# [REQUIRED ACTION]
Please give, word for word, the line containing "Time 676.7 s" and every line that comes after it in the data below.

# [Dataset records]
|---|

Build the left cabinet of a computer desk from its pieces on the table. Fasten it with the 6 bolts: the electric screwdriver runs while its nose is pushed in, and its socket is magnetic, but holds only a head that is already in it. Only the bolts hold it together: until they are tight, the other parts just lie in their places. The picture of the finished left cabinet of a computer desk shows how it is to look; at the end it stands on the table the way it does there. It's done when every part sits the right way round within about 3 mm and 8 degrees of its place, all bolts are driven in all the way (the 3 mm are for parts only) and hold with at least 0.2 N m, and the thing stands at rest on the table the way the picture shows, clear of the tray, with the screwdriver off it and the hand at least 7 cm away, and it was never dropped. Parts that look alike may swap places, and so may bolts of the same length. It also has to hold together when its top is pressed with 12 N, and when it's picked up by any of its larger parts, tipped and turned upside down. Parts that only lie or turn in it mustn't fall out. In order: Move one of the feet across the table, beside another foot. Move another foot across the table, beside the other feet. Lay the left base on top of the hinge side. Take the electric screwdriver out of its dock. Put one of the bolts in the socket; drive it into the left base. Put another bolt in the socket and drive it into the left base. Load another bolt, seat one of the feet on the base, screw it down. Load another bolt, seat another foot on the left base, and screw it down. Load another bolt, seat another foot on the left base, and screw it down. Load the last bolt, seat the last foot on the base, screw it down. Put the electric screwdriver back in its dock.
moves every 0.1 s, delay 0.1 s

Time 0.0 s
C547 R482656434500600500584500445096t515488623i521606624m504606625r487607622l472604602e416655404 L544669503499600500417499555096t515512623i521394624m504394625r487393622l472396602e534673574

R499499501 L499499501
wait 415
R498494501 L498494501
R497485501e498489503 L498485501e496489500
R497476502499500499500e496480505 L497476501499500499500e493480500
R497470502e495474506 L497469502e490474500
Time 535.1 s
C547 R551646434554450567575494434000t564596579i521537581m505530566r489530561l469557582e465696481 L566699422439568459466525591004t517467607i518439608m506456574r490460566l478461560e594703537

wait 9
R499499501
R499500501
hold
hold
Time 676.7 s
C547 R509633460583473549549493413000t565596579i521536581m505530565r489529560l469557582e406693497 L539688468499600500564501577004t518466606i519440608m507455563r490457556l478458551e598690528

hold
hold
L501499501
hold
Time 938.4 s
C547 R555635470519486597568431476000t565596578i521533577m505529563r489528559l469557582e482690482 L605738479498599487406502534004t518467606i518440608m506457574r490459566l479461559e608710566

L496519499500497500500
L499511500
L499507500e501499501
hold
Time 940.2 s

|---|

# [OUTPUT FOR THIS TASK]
Time 676.7 s
C547 R509633460583473549549493413000t565596579i521536581m505530565r489529560l469557582e406693497 L539688468499600500564501577004t518466606i519440608m507455563r490457556l478458551e598690528

hold
hold
L501499501
hold
Time 938.4 s
C547 R555635470519486597568431476000t565596578i521533577m505529563r489528559l469557582e482690482 L605738479498599487406502534004t518467606i518440608m506457574r490459566l479461559e608710566

L496519499500497500500
L499511500
L499507500e501499501
hold
Time 940.2 s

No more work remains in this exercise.